The Death of Marcus Aurelius

The Death of Marcus Aurelius

Tuesday, December 11, 2018

Marcus Aurelius, Meditations 8.2


On the occasion of every act ask yourself, how is this with respect to me? Shall I repent of it? A little time and I am dead, and all is gone.

What more do I seek, if what I am now doing is the work of an intelligent living being, and a social being, and one who is under the same law with God?

—Marcus Aurelius, Meditations, Book 8 (tr Long)

Looking at the winding narrative depicted on the Column of Marcus Aurelius, telling of the wars he led against Germanic tribes from 166 up until his death in 180, one sees the clashes of great armies deciding the fate of nations. Everything is in sweeping motion, grand in scale, and glorious to behold. The column itself was erected to honor an emperor’s great achievement, and it stands to this day in Rome. Those Romans certainly knew how to think big, to make a powerful impression, and to leave their mark on the world.

How odd and wonderful then that the same man who was so honored wrote the words in the passage above. He reflects upon who he is within himself, contemplating his own end, considering the worth of his own deeds. He doesn’t look to his political power, his economic achievements, or his military victories, but reviews only the content of his character. Has he let reason be his guide, shown his concern for others, and acted in harmony with Providence? What else could truly matter?

I would like to think that Marcus Aurelius had a very different sense of what constituted greatness than most other people of influence and power. The memoirs and diaries of politicians and generals will usually discuss their crucial place in important events, and we might find ourselves disappointed if we read only the humble thoughts of a man just trying to be a good man.

I am still amazed that if we overlook the first book of dedications, almost all the passages in the Meditations give no indication of the status of the author. He could be every man, most any person, and this is because he cuts to the heart of what it means to be human, at the most basic and immediate level.

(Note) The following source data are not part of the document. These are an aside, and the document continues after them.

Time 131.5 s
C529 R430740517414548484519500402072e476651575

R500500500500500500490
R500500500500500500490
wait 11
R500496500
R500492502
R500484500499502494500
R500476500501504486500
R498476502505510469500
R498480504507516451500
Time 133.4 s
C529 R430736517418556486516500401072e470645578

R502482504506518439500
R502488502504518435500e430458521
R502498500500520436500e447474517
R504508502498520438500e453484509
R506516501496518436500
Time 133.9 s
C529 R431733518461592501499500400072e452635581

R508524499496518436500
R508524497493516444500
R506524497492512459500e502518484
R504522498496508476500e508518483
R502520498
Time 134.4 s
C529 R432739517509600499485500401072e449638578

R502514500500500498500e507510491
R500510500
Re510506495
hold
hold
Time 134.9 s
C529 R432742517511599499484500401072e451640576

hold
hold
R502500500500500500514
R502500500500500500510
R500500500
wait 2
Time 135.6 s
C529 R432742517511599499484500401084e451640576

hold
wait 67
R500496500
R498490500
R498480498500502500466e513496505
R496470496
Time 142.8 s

So I may ask myself, just as he did, whether I have been understanding, loving, and reverent, firm in the knowledge that I don’t really need to ask myself any further questions.

I take it seriously that these are not questions I should only need to ask from time to time, in between all the hustle and bustle of everyday life, but rather questions I must constantly keep in mind, for each and every decision and action. They are a way of asking about the very be-all and end-all of my life. I am hardly facing my humanity if I neglect to do this.

I don’t need a glorious column to mark my achievements. I only need a decent soul within.